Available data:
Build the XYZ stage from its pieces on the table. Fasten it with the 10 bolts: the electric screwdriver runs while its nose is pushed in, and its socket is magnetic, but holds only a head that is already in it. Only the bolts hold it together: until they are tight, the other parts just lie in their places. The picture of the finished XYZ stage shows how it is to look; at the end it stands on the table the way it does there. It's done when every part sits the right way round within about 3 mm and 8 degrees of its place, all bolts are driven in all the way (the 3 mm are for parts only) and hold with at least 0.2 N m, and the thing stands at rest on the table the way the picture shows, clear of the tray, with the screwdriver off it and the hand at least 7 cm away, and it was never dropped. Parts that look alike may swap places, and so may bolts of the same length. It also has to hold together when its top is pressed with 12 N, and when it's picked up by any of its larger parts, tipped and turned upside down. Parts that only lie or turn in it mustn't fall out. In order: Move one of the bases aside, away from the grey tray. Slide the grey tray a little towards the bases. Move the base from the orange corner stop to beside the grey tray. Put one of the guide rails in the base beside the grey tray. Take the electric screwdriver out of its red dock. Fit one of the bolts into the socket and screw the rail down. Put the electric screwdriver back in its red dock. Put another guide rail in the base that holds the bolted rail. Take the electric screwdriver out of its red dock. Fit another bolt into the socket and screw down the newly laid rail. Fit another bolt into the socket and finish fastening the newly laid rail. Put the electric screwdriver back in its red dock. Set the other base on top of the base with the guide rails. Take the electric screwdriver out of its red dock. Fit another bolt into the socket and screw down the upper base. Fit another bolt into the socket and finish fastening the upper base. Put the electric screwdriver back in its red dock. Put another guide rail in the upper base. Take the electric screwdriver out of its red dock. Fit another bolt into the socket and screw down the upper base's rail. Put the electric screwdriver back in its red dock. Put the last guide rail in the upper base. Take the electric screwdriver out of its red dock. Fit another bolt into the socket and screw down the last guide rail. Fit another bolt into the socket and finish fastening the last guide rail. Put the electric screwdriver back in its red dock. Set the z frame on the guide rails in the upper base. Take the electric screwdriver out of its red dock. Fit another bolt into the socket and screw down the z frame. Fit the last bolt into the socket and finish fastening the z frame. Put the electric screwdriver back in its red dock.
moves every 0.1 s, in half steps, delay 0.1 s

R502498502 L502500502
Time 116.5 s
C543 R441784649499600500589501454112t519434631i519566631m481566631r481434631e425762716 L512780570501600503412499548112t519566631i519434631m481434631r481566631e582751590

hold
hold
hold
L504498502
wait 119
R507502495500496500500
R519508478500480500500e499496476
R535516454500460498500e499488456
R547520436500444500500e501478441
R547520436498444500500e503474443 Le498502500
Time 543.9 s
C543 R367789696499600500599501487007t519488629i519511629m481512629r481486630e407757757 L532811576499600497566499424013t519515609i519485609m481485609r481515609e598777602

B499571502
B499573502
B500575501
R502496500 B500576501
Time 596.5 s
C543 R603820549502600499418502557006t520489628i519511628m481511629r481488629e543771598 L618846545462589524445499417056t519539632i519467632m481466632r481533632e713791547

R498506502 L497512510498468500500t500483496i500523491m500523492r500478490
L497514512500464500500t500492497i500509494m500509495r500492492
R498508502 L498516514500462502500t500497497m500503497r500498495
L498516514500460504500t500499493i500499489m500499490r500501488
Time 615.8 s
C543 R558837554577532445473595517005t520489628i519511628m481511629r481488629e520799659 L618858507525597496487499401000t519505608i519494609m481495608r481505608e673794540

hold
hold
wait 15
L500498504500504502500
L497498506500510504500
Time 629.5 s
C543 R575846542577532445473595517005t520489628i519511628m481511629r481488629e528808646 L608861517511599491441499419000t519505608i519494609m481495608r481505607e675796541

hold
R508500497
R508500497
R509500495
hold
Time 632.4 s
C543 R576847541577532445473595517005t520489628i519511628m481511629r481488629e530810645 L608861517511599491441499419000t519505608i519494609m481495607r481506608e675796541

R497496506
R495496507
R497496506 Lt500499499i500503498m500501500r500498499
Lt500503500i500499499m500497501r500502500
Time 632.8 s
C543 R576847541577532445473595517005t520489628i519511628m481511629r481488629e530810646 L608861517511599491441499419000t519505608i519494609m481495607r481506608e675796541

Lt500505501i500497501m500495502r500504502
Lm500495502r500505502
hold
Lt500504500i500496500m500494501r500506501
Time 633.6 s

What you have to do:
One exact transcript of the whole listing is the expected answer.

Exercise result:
Build the XYZ stage from its pieces on the table. Fasten it with the 10 bolts: the electric screwdriver runs while its nose is pushed in, and its socket is magnetic, but holds only a head that is already in it. Only the bolts hold it together: until they are tight, the other parts just lie in their places. The picture of the finished XYZ stage shows how it is to look; at the end it stands on the table the way it does there. It's done when every part sits the right way round within about 3 mm and 8 degrees of its place, all bolts are driven in all the way (the 3 mm are for parts only) and hold with at least 0.2 N m, and the thing stands at rest on the table the way the picture shows, clear of the tray, with the screwdriver off it and the hand at least 7 cm away, and it was never dropped. Parts that look alike may swap places, and so may bolts of the same length. It also has to hold together when its top is pressed with 12 N, and when it's picked up by any of its larger parts, tipped and turned upside down. Parts that only lie or turn in it mustn't fall out. In order: Move one of the bases aside, away from the grey tray. Slide the grey tray a little towards the bases. Move the base from the orange corner stop to beside the grey tray. Put one of the guide rails in the base beside the grey tray. Take the electric screwdriver out of its red dock. Fit one of the bolts into the socket and screw the rail down. Put the electric screwdriver back in its red dock. Put another guide rail in the base that holds the bolted rail. Take the electric screwdriver out of its red dock. Fit another bolt into the socket and screw down the newly laid rail. Fit another bolt into the socket and finish fastening the newly laid rail. Put the electric screwdriver back in its red dock. Set the other base on top of the base with the guide rails. Take the electric screwdriver out of its red dock. Fit another bolt into the socket and screw down the upper base. Fit another bolt into the socket and finish fastening the upper base. Put the electric screwdriver back in its red dock. Put another guide rail in the upper base. Take the electric screwdriver out of its red dock. Fit another bolt into the socket and screw down the upper base's rail. Put the electric screwdriver back in its red dock. Put the last guide rail in the upper base. Take the electric screwdriver out of its red dock. Fit another bolt into the socket and screw down the last guide rail. Fit another bolt into the socket and finish fastening the last guide rail. Put the electric screwdriver back in its red dock. Set the z frame on the guide rails in the upper base. Take the electric screwdriver out of its red dock. Fit another bolt into the socket and screw down the z frame. Fit the last bolt into the socket and finish fastening the z frame. Put the electric screwdriver back in its red dock.
moves every 0.1 s, in half steps, delay 0.1 s

R502498502 L502500502
Time 116.5 s
C543 R441784649499600500589501454112t519434631i519566631m481566631r481434631e425762716 L512780570501600503412499548112t519566631i519434631m481434631r481566631e582751590

hold
hold
hold
L504498502
wait 119
R507502495500496500500
R519508478500480500500e499496476
R535516454500460498500e499488456
R547520436500444500500e501478441
R547520436498444500500e503474443 Le498502500
Time 543.9 s
C543 R367789696499600500599501487007t519488629i519511629m481512629r481486630e407757757 L532811576499600497566499424013t519515609i519485609m481485609r481515609e598777602

B499571502
B499573502
B500575501
R502496500 B500576501
Time 596.5 s
C543 R603820549502600499418502557006t520489628i519511628m481511629r481488629e543771598 L618846545462589524445499417056t519539632i519467632m481466632r481533632e713791547

R498506502 L497512510498468500500t500483496i500523491m500523492r500478490
L497514512500464500500t500492497i500509494m500509495r500492492
R498508502 L498516514500462502500t500497497m500503497r500498495
L498516514500460504500t500499493i500499489m500499490r500501488
Time 615.8 s
C543 R558837554577532445473595517005t520489628i519511628m481511629r481488629e520799659 L618858507525597496487499401000t519505608i519494609m481495608r481505608e673794540

hold
hold
wait 15
L500498504500504502500
L497498506500510504500
Time 629.5 s
C543 R575846542577532445473595517005t520489628i519511628m481511629r481488629e528808646 L608861517511599491441499419000t519505608i519494609m481495608r481505607e675796541

hold
R508500497
R508500497
R509500495
hold
Time 632.4 s
C543 R576847541577532445473595517005t520489628i519511628m481511629r481488629e530810645 L608861517511599491441499419000t519505608i519494609m481495607r481506608e675796541

R497496506
R495496507
R497496506 Lt500499499i500503498m500501500r500498499
Lt500503500i500499499m500497501r500502500
Time 632.8 s
C543 R576847541577532445473595517005t520489628i519511628m481511629r481488629e530810646 L608861517511599491441499419000t519505608i519494609m481495607r481506608e675796541

Lt500505501i500497501m500495502r500504502
Lm500495502r500505502
hold
Lt500504500i500496500m500494501r500506501
Time 633.6 s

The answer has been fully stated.